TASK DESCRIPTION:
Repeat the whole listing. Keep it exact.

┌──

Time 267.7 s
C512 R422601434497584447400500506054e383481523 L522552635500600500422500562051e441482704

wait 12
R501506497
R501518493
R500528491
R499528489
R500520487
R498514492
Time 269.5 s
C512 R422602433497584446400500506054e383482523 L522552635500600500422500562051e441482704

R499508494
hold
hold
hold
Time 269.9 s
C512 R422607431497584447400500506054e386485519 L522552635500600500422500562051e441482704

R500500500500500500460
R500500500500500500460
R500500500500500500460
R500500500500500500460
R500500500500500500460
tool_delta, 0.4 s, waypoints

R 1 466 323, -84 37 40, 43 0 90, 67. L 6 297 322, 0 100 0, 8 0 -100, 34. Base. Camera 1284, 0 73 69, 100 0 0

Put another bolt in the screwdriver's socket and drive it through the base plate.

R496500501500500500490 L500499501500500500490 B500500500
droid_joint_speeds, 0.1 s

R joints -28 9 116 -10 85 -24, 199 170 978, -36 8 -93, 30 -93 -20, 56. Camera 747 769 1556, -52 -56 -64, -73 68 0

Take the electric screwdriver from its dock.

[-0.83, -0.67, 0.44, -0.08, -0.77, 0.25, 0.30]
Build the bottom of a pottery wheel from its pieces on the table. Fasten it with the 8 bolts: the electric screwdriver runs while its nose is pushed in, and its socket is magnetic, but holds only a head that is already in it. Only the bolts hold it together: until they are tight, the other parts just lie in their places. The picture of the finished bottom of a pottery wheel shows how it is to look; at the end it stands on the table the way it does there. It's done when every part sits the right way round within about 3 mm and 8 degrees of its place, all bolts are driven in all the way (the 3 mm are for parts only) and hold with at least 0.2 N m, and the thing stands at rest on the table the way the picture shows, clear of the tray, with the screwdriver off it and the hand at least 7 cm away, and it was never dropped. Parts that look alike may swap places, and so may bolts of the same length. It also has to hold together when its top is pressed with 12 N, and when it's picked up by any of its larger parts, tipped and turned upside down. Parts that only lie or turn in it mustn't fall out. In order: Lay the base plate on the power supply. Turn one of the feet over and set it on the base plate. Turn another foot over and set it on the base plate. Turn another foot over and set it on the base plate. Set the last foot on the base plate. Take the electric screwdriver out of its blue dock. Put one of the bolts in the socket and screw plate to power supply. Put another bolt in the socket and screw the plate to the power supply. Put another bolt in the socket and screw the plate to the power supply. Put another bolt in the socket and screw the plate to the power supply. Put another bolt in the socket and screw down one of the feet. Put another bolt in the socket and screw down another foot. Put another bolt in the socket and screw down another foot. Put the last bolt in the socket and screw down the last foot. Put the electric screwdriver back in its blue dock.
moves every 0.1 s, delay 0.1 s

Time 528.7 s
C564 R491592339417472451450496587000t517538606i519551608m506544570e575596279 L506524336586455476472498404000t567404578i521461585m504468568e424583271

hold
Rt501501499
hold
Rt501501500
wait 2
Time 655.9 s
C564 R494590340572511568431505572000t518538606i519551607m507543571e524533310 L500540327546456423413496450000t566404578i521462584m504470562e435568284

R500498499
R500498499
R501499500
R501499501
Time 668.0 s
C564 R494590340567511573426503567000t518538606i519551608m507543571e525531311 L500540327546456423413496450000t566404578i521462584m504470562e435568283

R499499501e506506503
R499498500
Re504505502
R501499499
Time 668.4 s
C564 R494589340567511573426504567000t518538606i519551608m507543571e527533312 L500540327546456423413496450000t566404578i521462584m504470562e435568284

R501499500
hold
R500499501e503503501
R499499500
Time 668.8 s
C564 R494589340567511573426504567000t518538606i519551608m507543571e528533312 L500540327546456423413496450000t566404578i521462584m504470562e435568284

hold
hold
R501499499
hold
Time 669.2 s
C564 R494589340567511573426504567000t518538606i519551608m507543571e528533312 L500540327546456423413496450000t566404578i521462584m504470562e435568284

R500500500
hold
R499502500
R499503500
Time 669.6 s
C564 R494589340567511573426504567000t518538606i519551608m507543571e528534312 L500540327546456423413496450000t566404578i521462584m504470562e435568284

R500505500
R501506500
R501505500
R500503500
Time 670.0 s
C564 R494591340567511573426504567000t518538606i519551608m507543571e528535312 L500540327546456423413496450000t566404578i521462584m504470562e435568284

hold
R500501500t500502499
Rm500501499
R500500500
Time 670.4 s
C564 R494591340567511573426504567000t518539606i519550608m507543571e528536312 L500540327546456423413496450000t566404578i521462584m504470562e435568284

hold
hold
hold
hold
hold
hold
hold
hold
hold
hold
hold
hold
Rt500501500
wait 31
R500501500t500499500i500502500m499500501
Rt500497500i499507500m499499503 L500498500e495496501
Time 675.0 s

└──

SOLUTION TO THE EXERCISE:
Time 267.7 s
C512 R422601434497584447400500506054e383481523 L522552635500600500422500562051e441482704

wait 12
R501506497
R501518493
R500528491
R499528489
R500520487
R498514492
Time 269.5 s
C512 R422602433497584446400500506054e383482523 L522552635500600500422500562051e441482704

R499508494
hold
hold
hold
Time 269.9 s
C512 R422607431497584447400500506054e386485519 L522552635500600500422500562051e441482704

R500500500500500500460
R500500500500500500460
R500500500500500500460
R500500500500500500460
R500500500500500500460
tool_delta, 0.4 s, waypoints

R 1 466 323, -84 37 40, 43 0 90, 67. L 6 297 322, 0 100 0, 8 0 -100, 34. Base. Camera 1284, 0 73 69, 100 0 0

Put another bolt in the screwdriver's socket and drive it through the base plate.

R496500501500500500490 L500499501500500500490 B500500500
droid_joint_speeds, 0.1 s

R joints -28 9 116 -10 85 -24, 199 170 978, -36 8 -93, 30 -93 -20, 56. Camera 747 769 1556, -52 -56 -64, -73 68 0

Take the electric screwdriver from its dock.

[-0.83, -0.67, 0.44, -0.08, -0.77, 0.25, 0.30]
Build the bottom of a pottery wheel from its pieces on the table. Fasten it with the 8 bolts: the electric screwdriver runs while its nose is pushed in, and its socket is magnetic, but holds only a head that is already in it. Only the bolts hold it together: until they are tight, the other parts just lie in their places. The picture of the finished bottom of a pottery wheel shows how it is to look; at the end it stands on the table the way it does there. It's done when every part sits the right way round within about 3 mm and 8 degrees of its place, all bolts are driven in all the way (the 3 mm are for parts only) and hold with at least 0.2 N m, and the thing stands at rest on the table the way the picture shows, clear of the tray, with the screwdriver off it and the hand at least 7 cm away, and it was never dropped. Parts that look alike may swap places, and so may bolts of the same length. It also has to hold together when its top is pressed with 12 N, and when it's picked up by any of its larger parts, tipped and turned upside down. Parts that only lie or turn in it mustn't fall out. In order: Lay the base plate on the power supply. Turn one of the feet over and set it on the base plate. Turn another foot over and set it on the base plate. Turn another foot over and set it on the base plate. Set the last foot on the base plate. Take the electric screwdriver out of its blue dock. Put one of the bolts in the socket and screw plate to power supply. Put another bolt in the socket and screw the plate to the power supply. Put another bolt in the socket and screw the plate to the power supply. Put another bolt in the socket and screw the plate to the power supply. Put another bolt in the socket and screw down one of the feet. Put another bolt in the socket and screw down another foot. Put another bolt in the socket and screw down another foot. Put the last bolt in the socket and screw down the last foot. Put the electric screwdriver back in its blue dock.
moves every 0.1 s, delay 0.1 s

Time 528.7 s
C564 R491592339417472451450496587000t517538606i519551608m506544570e575596279 L506524336586455476472498404000t567404578i521461585m504468568e424583271

hold
Rt501501499
hold
Rt501501500
wait 2
Time 655.9 s
C564 R494590340572511568431505572000t518538606i519551607m507543571e524533310 L500540327546456423413496450000t566404578i521462584m504470562e435568284

R500498499
R500498499
R501499500
R501499501
Time 668.0 s
C564 R494590340567511573426503567000t518538606i519551608m507543571e525531311 L500540327546456423413496450000t566404578i521462584m504470562e435568283

R499499501e506506503
R499498500
Re504505502
R501499499
Time 668.4 s
C564 R494589340567511573426504567000t518538606i519551608m507543571e527533312 L500540327546456423413496450000t566404578i521462584m504470562e435568284

R501499500
hold
R500499501e503503501
R499499500
Time 668.8 s
C564 R494589340567511573426504567000t518538606i519551608m507543571e528533312 L500540327546456423413496450000t566404578i521462584m504470562e435568284

hold
hold
R501499499
hold
Time 669.2 s
C564 R494589340567511573426504567000t518538606i519551608m507543571e528533312 L500540327546456423413496450000t566404578i521462584m504470562e435568284

R500500500
hold
R499502500
R499503500
Time 669.6 s
C564 R494589340567511573426504567000t518538606i519551608m507543571e528534312 L500540327546456423413496450000t566404578i521462584m504470562e435568284

R500505500
R501506500
R501505500
R500503500
Time 670.0 s
C564 R494591340567511573426504567000t518538606i519551608m507543571e528535312 L500540327546456423413496450000t566404578i521462584m504470562e435568284

hold
R500501500t500502499
Rm500501499
R500500500
Time 670.4 s
C564 R494591340567511573426504567000t518539606i519550608m507543571e528536312 L500540327546456423413496450000t566404578i521462584m504470562e435568284

hold
hold
hold
hold
hold
hold
hold
hold
hold
hold
hold
hold
Rt500501500
wait 31
R500501500t500499500i500502500m499500501
Rt500497500i499507500m499499503 L500498500e495496501
Time 675.0 s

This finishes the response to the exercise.